東方俠正在和雲哥談笑風生的聊天,他的計劃已經進行了某個階段,所以心中高興,雖然他的心計深沉,並沒有高興的手舞足蹈,但從他臉上洋溢著的笑容可以看出他內心的誌得意滿和雄心壯誌。


    忽然,從宿舍方向傳來尖叫聲,隨著尖叫,很多學生從宿舍樓蜂擁而出,爭先恐後的跑出來,也有一些學生向宿舍樓方向跑,整個場麵亂成一團。


    東方俠心中忽然咯噔一下,一種不祥的預感升了上來。他緊跑兩步,一把抓住一個正像被鬼追趕的臉色焦黃的同學,問:“怎麽回事?”


    “殺人啦……殺人啦……”那個學生語無倫次的說。


    東方俠馬上就想到了譚軍,急忙問:“誰殺人了?殺了誰?”


    “譚軍,譚軍殺了個高三的學生……”


    東方俠連忙放開手,風一般的向宿舍樓跑去,迎麵而來的是潮水般湧出來的學生,還有一些膽子較大想看熱鬧的男學生。

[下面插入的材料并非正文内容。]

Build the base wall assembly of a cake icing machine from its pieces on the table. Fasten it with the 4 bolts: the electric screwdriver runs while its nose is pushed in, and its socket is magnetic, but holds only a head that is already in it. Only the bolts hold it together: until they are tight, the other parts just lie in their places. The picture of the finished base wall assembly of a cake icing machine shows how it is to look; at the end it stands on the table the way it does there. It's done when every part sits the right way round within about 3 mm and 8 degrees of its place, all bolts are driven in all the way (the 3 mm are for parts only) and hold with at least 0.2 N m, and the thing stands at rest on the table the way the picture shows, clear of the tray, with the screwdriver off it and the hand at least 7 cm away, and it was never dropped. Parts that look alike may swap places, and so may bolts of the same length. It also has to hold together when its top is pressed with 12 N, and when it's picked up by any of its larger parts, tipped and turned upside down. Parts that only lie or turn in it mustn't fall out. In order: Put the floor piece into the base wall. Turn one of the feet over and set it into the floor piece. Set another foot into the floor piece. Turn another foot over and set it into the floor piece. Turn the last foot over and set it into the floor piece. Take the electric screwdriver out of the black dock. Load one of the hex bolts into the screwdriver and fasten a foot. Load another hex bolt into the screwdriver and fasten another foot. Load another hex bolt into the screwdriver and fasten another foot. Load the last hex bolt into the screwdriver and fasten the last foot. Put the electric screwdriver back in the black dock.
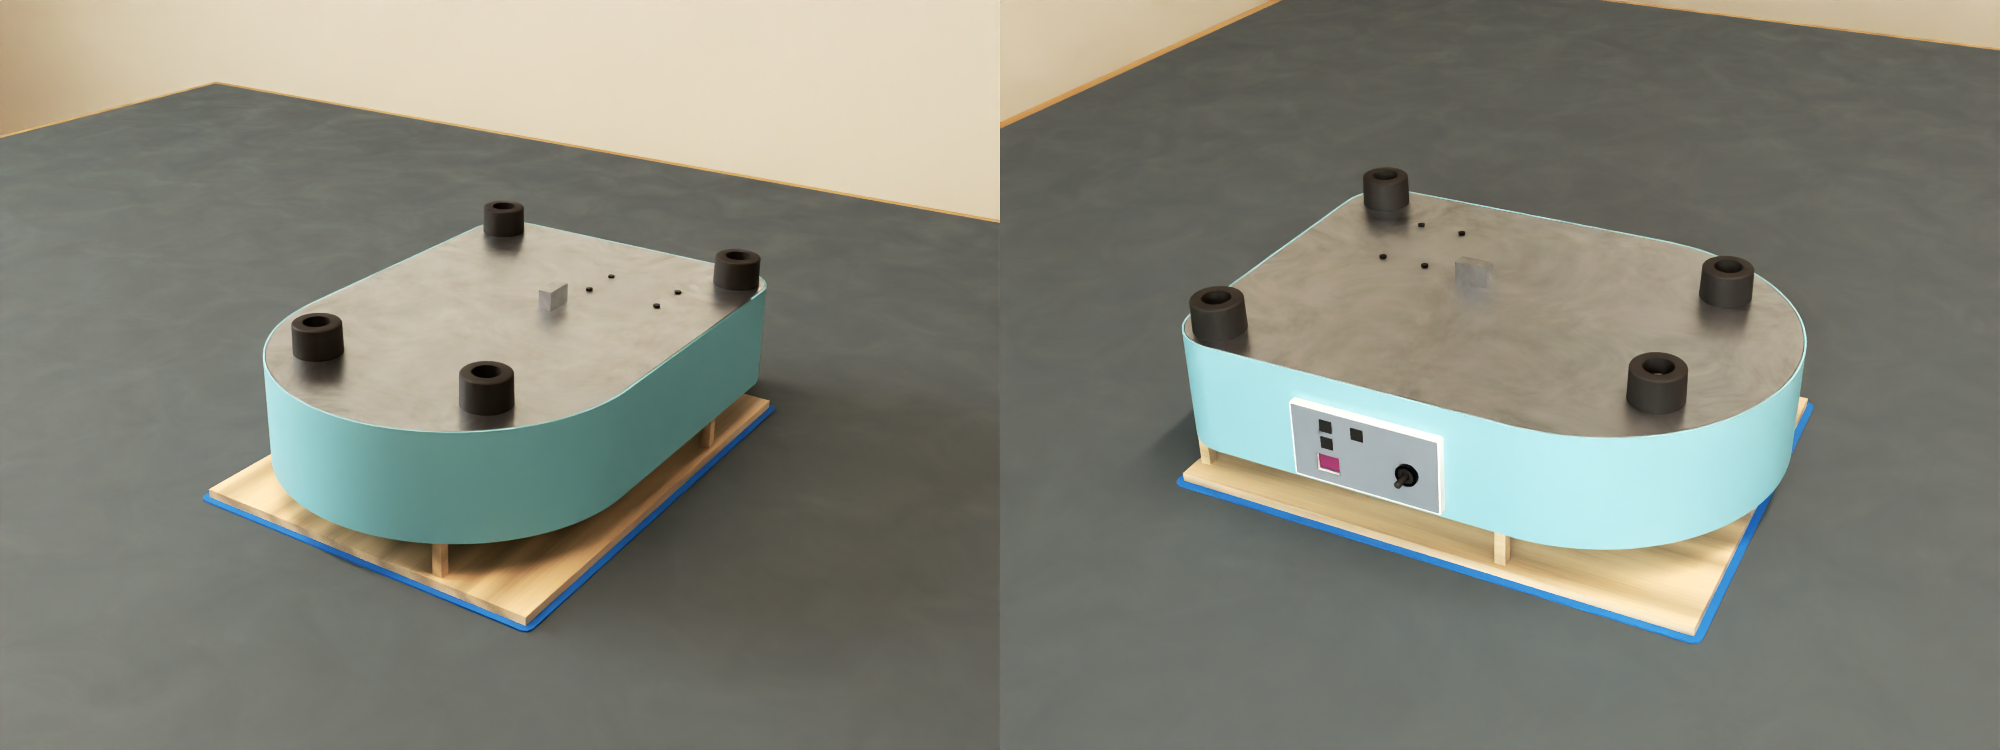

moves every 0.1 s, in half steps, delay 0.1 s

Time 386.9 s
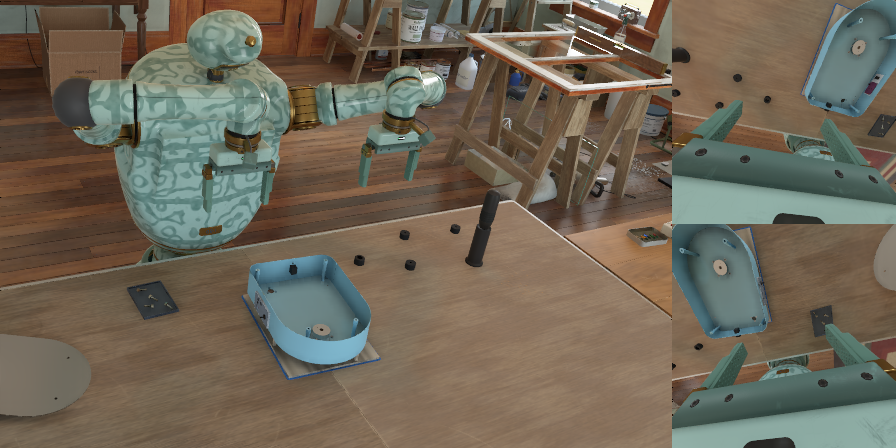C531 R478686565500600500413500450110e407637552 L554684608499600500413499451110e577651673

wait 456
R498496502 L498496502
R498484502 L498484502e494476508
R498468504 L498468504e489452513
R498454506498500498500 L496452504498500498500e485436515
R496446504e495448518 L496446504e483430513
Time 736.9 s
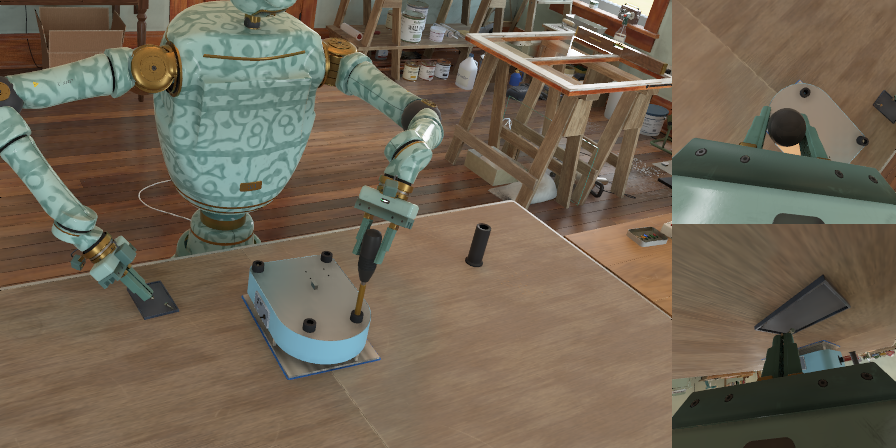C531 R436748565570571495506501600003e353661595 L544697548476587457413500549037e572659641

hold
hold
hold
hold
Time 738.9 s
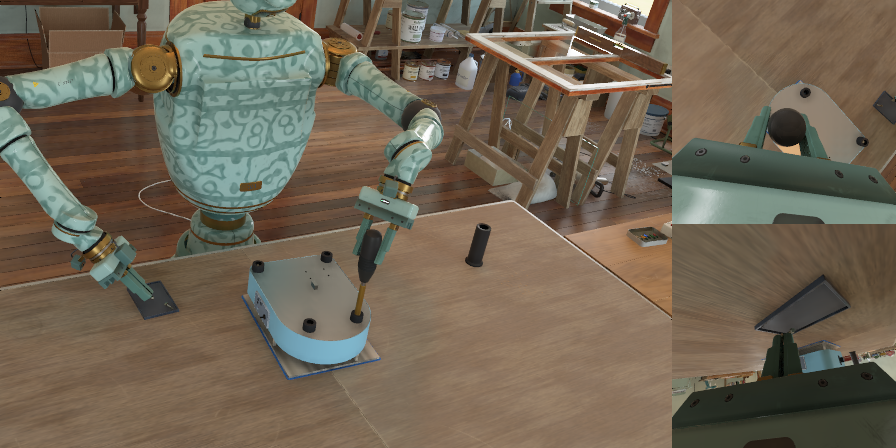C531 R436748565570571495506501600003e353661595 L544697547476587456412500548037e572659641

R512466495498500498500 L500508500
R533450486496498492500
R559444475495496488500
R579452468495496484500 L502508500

    東方俠衝上樓,樓梯口被擁出來的學生堵塞著,進退兩難。他心中焦急,雙手用手扒開,衝出一條血路,衝上三樓。


    三樓已經靜悄悄的了。


    東方俠跑到譚軍的宿舍門口,還沒有進門,就聞到一股濃鬱的血腥味,令人胃酸翻騰。


    東方俠還沒有進門,就看到房間的地板上躺著那個長發學生,臉色猙獰可怖,目光呆滯的望著天花板,身子還在一抽一抽的動彈著,胸口和腹部的血口,還在向外流著鮮血,鮮血已經把房間的地板上都流滿了。


    譚軍就站著,眼睜睜的望著地上的那個被他捅了數刀的長發學生,一動不動,臉色竟然有一種異樣的平靜和解脫後的安詳。譚軍聽到門口有動靜,微微的側了側看,望著東方俠,微微一笑。

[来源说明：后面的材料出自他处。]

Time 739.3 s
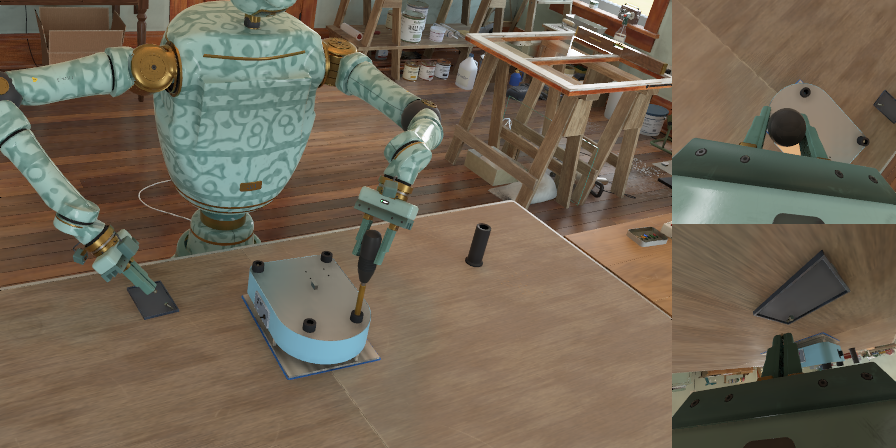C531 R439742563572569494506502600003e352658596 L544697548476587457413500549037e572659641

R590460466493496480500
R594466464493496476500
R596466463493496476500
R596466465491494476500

    這微笑,卻讓東方俠感到一種心碎的酸痛,如果他和譚軍一塊上來,後果就不是這樣的了,譚軍呀,我的好同學,我的好兄弟,你真傻呀,你這是殺人呀!


    東方俠就站在房門,望著譚軍,不知做什麽好。


    這時,樓梯口又傳來了噔噔的腳步聲,邵主任和兩個校警跑了上來,三人手中都手持警棍,如臨大敵一般,跑到三樓,就放慢腳步,慢慢的向譚軍的宿舍逼近。

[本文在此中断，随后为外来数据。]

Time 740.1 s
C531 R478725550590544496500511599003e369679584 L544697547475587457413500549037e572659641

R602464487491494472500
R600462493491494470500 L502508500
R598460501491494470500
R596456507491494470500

    東方俠看到邵主任,心中突然升起一種極度的憤慨和怨恨,如果不是邵主任冷酷無情的打擊了譚軍的自尊心,譚軍就不會做出這樣不計後果的事來。


    一個校警警惕的對東方俠打了個手勢,示意東方俠快走開。


    東方俠想了想,隻好向後退了兩步,閃出了房門,出了這樣的事,他是幫不上任何忙的。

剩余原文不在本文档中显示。